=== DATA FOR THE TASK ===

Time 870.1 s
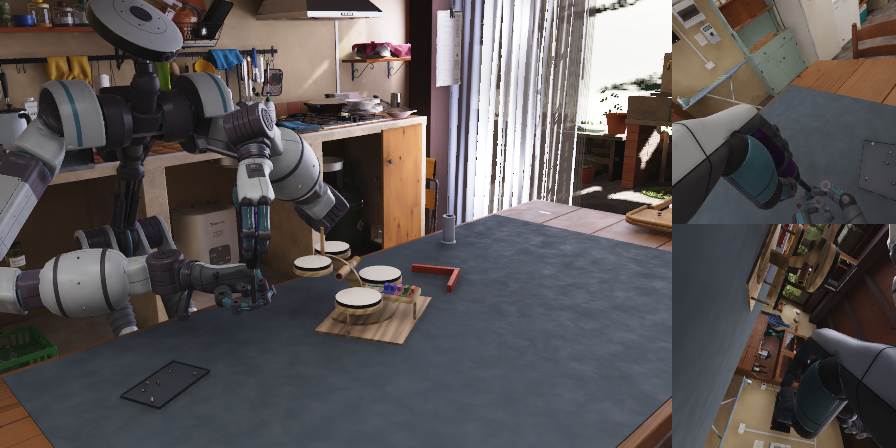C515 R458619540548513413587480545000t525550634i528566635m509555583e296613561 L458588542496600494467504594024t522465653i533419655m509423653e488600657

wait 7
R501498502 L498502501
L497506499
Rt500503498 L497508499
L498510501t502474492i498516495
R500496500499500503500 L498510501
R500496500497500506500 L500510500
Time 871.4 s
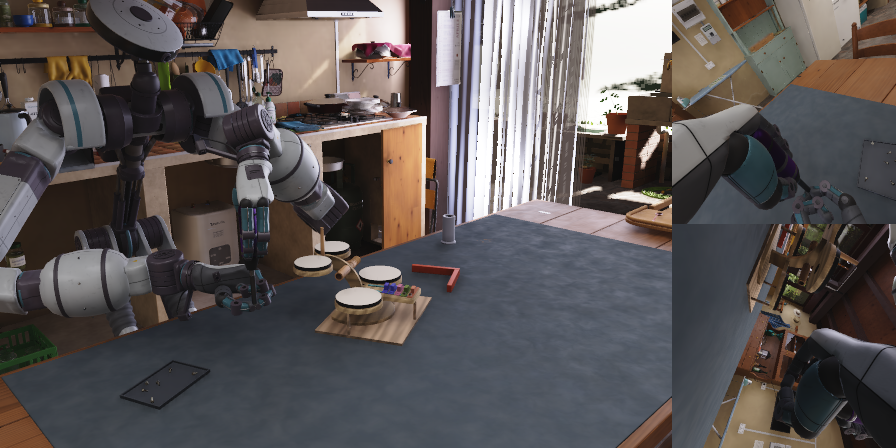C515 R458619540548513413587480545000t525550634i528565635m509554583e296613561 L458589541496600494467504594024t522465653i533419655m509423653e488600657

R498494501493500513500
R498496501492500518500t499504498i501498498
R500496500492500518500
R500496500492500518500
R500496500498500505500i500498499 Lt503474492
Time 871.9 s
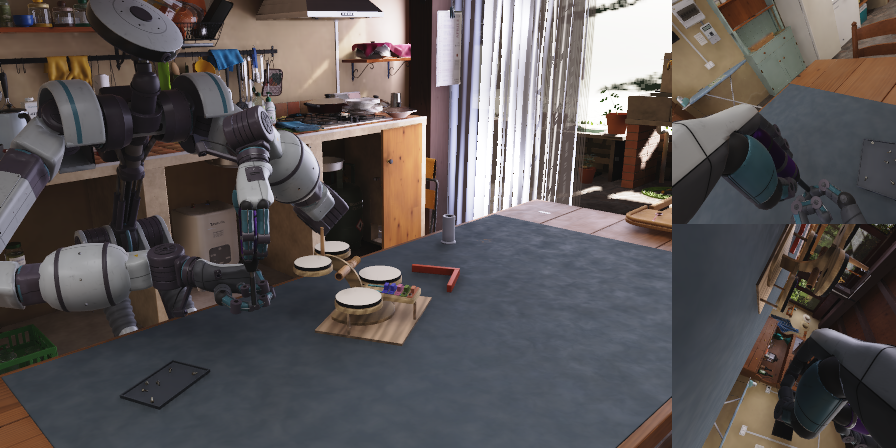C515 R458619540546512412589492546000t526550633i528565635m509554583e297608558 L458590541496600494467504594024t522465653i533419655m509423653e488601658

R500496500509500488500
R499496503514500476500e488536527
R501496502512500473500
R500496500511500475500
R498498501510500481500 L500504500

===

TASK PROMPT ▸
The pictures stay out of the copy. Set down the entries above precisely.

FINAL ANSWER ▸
Time 870.1 s
C515 R458619540548513413587480545000t525550634i528566635m509555583e296613561 L458588542496600494467504594024t522465653i533419655m509423653e488600657

wait 7
R501498502 L498502501
L497506499
Rt500503498 L497508499
L498510501t502474492i498516495
R500496500499500503500 L498510501
R500496500497500506500 L500510500
Time 871.4 s
C515 R458619540548513413587480545000t525550634i528565635m509554583e296613561 L458589541496600494467504594024t522465653i533419655m509423653e488600657

R498494501493500513500
R498496501492500518500t499504498i501498498
R500496500492500518500
R500496500492500518500
R500496500498500505500i500498499 Lt503474492
Time 871.9 s
C515 R458619540546512412589492546000t526550633i528565635m509554583e297608558 L458590541496600494467504594024t522465653i533419655m509423653e488601658

R500496500509500488500
R499496503514500476500e488536527
R501496502512500473500
R500496500511500475500
R498498501510500481500 L500504500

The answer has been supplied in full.